Insurers typically report stronger first-quarter earnings as many members have yet to meet their deductibles, resulting in fewer claims payouts.

“It is probably a little early to call a victory,” said Morningstar analyst Julie Utterback, noting that lower costs in the quarter may be related to a weak respiratory season this past winter. But, she said, the stock price performance certainly was the best seen in a while.

EYES ON UPCOMING QUARTER

Insurers have been strained by elevated demand, driven in part by a surge in healthcare utilization under Medicare plans for older adults or individuals with disabilities, and by changes in enrollment rules for Medicaid plans for lower-income Americans that have saddled them with sicker, more costly members.

“Cost trends appear to be stabilizing. It is early in the year, but we believe the outlook for most health insurers is conservative and the possibility exists that we will see further positive earnings estimate revisions,” said UBS analyst AJ Rice in an emailed response.

Even so, the next months remain uncertain.

“Second quarter is usually the quarter that is the test,” Leerink Partners analyst Whit Mayo told Reuters. Historically, that could be the quarter that can really surprise the health insurers, as claims run out in May, said Mayo.

UnitedHealth Chief Financial Officer Wayne DeVeydt during the BofA healthcare conference on Tuesday said, “It’s important to see how April and May evolves. We’ll get a lot of the claims from Q1 actually paid in that window and understand with a little more clarity.”
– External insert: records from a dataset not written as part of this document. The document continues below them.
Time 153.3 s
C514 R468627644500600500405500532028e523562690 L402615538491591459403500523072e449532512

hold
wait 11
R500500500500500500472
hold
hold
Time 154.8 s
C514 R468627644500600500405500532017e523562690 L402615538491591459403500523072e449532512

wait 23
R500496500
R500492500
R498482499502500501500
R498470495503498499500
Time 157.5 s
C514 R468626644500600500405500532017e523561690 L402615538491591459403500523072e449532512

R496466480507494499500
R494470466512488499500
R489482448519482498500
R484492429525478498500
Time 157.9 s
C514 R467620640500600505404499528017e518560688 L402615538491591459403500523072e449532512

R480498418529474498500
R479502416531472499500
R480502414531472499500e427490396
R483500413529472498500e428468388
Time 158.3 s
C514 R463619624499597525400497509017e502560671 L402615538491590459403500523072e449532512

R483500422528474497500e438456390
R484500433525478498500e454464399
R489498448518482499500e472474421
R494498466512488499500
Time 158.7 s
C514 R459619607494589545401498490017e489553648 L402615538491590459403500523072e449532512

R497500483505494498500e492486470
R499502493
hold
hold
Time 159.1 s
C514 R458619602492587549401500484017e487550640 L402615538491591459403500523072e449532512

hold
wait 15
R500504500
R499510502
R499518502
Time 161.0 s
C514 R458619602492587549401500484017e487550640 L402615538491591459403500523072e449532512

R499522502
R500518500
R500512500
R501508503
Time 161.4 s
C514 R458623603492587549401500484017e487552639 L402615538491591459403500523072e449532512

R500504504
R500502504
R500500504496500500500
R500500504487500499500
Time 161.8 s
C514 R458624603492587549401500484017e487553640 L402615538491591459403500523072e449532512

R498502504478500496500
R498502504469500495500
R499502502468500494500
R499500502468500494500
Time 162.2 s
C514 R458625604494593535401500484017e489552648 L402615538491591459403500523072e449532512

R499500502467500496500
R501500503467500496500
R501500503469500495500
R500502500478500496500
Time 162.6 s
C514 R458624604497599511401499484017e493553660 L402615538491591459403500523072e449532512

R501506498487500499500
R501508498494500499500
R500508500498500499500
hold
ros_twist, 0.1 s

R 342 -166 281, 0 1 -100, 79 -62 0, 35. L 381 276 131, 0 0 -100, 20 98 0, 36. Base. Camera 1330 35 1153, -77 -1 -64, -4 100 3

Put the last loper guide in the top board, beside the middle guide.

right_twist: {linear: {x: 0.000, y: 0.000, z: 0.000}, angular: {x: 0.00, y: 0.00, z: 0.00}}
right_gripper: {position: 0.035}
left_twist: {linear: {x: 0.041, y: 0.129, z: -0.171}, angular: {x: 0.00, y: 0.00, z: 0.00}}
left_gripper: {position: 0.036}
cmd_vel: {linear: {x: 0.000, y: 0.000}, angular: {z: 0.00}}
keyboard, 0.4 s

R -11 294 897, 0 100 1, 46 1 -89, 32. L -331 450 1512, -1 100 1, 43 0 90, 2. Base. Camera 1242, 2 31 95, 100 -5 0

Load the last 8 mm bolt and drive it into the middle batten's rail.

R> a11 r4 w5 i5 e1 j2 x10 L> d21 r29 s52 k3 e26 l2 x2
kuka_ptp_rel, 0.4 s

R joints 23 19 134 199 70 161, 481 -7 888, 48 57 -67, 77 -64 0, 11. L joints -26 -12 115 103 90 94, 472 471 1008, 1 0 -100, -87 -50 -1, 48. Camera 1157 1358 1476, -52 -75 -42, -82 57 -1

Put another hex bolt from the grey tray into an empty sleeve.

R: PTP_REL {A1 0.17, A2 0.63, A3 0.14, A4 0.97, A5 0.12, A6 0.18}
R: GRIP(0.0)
If the trends in the first quarter were to continue, this will be a very strong year, he said.

Analysts also pointed out some one-off factors such as a weaker flu season and weather disruption that delayed care as adding to lower costs during the quarter.

“Investors are concerned that core/fundamental strength is being mistaken for flu/weather. We do not share this concern,” Cantor Fitzgerald analyst Sarah James said in a note.

Temporary factors largely impacted lower acuity services like eye care and GI procedures, that left insurers handling more serious cases, James said.

Oppenheimer analyst Wiederhorn echoed the view. While the industry benefited from some one-time tailwinds, medical cost trend “may finally be improving, as the unsustainable levels reached over the last two years might finally be decelerating.”

According to Cantor’s James, the “outperformance on the remaining cases support that there is core/fundamental strength rather than an artificially strong quarter.”